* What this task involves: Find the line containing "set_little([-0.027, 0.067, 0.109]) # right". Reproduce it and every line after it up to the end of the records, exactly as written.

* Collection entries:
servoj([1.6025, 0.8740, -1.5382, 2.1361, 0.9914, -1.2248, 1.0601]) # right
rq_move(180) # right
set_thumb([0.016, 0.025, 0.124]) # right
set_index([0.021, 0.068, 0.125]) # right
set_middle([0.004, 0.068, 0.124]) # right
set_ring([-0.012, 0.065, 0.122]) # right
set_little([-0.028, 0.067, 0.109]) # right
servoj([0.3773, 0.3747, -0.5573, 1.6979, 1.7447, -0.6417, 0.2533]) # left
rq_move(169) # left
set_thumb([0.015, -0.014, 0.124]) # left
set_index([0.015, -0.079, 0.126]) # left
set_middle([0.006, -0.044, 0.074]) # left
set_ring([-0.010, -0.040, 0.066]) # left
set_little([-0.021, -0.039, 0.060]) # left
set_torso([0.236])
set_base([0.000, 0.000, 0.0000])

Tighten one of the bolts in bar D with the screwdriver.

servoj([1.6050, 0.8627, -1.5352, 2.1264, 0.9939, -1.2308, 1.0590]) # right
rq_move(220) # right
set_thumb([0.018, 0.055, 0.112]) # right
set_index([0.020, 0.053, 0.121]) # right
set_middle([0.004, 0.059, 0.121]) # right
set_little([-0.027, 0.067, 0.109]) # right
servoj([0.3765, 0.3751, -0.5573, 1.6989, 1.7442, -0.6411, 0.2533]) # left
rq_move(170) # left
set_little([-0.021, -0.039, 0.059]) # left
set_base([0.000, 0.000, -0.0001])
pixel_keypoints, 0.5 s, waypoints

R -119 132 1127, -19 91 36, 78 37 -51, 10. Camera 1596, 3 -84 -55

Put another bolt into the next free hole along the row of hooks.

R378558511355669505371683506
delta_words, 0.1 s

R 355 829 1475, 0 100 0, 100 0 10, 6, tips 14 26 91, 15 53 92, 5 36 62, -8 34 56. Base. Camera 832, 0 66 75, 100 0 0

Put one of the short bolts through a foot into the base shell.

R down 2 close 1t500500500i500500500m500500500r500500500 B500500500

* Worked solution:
set_little([-0.027, 0.067, 0.109]) # right
servoj([0.3765, 0.3751, -0.5573, 1.6989, 1.7442, -0.6411, 0.2533]) # left
rq_move(170) # left
set_little([-0.021, -0.039, 0.059]) # left
set_base([0.000, 0.000, -0.0001])
pixel_keypoints, 0.5 s, waypoints

R -119 132 1127, -19 91 36, 78 37 -51, 10. Camera 1596, 3 -84 -55

Put another bolt into the next free hole along the row of hooks.

R378558511355669505371683506
delta_words, 0.1 s

R 355 829 1475, 0 100 0, 100 0 10, 6, tips 14 26 91, 15 53 92, 5 36 62, -8 34 56. Base. Camera 832, 0 66 75, 100 0 0

Put one of the short bolts through a foot into the base shell.

R down 2 close 1t500500500i500500500m500500500r500500500 B500500500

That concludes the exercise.